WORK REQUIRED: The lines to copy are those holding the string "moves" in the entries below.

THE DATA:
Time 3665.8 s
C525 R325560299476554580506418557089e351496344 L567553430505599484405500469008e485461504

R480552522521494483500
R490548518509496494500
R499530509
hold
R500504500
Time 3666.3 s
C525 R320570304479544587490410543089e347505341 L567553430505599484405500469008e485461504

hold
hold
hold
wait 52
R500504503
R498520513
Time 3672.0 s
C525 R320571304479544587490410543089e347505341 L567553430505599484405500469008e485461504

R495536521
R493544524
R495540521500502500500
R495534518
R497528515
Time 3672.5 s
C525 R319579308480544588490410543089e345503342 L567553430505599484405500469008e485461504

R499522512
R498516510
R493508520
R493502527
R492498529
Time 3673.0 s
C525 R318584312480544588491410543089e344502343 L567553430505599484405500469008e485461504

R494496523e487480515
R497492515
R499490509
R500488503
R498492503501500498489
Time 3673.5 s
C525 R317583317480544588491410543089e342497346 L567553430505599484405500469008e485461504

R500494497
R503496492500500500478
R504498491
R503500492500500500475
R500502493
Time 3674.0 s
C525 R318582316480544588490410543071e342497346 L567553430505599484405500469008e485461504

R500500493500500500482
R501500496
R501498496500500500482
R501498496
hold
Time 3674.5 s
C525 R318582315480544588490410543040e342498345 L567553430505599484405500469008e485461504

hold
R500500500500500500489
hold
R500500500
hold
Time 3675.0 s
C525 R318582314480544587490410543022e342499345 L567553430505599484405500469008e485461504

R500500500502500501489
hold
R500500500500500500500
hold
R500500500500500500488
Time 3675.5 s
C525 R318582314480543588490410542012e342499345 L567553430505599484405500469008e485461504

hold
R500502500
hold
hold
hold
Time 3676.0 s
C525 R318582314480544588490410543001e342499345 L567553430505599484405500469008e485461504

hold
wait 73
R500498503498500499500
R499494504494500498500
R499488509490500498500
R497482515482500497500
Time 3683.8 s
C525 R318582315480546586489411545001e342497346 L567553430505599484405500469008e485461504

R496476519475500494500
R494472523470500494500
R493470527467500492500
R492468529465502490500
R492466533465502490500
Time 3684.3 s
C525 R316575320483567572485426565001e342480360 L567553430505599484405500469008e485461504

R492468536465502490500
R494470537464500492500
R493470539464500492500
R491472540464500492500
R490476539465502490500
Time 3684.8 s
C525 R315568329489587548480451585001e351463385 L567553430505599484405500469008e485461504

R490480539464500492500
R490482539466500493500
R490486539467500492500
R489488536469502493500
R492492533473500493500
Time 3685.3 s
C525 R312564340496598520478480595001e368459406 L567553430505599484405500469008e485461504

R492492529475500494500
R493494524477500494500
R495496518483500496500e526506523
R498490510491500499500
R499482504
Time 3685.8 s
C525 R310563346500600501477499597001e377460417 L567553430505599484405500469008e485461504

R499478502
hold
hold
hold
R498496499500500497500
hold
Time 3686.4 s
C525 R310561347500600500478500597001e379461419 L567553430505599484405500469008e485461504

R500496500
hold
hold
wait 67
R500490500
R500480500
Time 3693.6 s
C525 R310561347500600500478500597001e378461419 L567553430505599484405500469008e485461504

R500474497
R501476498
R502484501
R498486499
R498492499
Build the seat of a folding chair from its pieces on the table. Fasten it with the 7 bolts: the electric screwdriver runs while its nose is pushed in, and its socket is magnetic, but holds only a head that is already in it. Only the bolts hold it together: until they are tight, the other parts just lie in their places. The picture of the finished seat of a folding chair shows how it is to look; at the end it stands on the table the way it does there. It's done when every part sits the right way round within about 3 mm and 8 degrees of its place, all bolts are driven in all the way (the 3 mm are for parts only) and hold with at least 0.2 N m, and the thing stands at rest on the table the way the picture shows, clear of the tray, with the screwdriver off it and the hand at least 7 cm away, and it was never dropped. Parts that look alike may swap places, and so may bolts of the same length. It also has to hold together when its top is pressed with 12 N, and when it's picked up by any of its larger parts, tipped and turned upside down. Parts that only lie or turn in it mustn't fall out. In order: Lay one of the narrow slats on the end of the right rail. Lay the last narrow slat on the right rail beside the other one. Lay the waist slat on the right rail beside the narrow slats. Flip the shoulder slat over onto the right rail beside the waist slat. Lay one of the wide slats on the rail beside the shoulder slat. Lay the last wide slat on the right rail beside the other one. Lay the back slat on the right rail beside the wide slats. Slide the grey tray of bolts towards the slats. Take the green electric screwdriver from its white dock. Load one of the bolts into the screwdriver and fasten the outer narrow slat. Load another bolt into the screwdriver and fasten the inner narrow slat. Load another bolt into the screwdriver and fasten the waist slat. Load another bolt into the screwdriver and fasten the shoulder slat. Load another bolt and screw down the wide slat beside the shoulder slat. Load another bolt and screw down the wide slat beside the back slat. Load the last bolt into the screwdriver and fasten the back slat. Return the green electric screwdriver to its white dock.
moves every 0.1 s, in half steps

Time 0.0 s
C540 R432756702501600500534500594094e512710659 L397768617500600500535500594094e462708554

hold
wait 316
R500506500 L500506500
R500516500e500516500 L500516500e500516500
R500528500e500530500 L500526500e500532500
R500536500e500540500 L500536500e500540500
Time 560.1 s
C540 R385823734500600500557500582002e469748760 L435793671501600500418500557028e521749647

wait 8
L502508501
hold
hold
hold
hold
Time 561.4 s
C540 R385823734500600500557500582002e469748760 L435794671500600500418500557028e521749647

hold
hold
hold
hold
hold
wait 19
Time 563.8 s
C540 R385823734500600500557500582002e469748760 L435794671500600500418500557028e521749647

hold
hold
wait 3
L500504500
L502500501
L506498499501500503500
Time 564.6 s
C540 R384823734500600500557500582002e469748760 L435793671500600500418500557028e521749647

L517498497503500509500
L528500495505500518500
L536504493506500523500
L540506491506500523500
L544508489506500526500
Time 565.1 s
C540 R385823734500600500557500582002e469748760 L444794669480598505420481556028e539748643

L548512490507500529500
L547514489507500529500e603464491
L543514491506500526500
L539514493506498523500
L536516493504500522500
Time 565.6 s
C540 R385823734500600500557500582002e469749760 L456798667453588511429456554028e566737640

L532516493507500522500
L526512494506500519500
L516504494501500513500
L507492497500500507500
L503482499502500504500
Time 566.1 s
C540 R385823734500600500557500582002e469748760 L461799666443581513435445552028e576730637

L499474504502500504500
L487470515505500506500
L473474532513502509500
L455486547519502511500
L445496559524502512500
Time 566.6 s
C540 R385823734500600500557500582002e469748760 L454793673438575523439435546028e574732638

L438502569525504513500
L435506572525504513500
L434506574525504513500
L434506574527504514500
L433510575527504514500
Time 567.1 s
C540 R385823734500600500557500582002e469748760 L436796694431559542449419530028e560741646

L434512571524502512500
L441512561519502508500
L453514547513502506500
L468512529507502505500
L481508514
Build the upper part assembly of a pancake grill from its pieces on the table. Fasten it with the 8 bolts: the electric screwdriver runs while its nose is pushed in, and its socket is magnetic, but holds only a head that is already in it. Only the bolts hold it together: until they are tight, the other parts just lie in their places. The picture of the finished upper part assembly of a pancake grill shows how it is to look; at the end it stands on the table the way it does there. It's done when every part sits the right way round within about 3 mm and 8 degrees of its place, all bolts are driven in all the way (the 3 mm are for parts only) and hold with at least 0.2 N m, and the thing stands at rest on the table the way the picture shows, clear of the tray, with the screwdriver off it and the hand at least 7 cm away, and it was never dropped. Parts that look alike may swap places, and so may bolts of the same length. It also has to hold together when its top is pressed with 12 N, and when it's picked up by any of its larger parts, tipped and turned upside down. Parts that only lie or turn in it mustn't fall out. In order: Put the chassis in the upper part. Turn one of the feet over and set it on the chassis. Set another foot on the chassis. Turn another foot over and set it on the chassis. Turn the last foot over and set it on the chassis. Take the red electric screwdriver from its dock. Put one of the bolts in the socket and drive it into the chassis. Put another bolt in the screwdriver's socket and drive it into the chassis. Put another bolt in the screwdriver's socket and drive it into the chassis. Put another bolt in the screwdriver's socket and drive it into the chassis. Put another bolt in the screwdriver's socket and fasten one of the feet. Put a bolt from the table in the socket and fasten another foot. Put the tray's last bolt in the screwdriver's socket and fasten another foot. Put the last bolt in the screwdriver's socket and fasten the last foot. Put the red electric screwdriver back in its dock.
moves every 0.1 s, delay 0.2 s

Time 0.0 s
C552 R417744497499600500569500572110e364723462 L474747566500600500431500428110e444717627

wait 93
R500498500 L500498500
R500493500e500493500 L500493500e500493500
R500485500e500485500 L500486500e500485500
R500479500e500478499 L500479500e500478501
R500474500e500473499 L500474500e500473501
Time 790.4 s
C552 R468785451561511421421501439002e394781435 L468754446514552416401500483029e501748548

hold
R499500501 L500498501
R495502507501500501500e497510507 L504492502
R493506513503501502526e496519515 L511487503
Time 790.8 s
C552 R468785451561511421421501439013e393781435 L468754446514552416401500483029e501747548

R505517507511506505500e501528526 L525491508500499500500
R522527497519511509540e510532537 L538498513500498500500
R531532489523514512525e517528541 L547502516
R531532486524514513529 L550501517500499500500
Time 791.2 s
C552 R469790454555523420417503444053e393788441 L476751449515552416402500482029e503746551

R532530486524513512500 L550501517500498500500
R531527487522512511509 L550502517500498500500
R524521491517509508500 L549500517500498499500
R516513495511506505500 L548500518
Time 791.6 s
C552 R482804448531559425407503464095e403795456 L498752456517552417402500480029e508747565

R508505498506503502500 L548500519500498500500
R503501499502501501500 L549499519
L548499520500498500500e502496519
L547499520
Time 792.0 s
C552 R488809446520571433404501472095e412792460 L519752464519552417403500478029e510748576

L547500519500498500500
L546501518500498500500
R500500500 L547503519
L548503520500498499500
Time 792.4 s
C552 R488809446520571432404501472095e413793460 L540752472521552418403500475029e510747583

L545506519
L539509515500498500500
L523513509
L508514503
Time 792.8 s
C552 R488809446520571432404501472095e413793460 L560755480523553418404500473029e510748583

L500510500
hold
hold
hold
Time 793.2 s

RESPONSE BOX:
moves every 0.1 s, in half steps
moves every 0.1 s, delay 0.2 s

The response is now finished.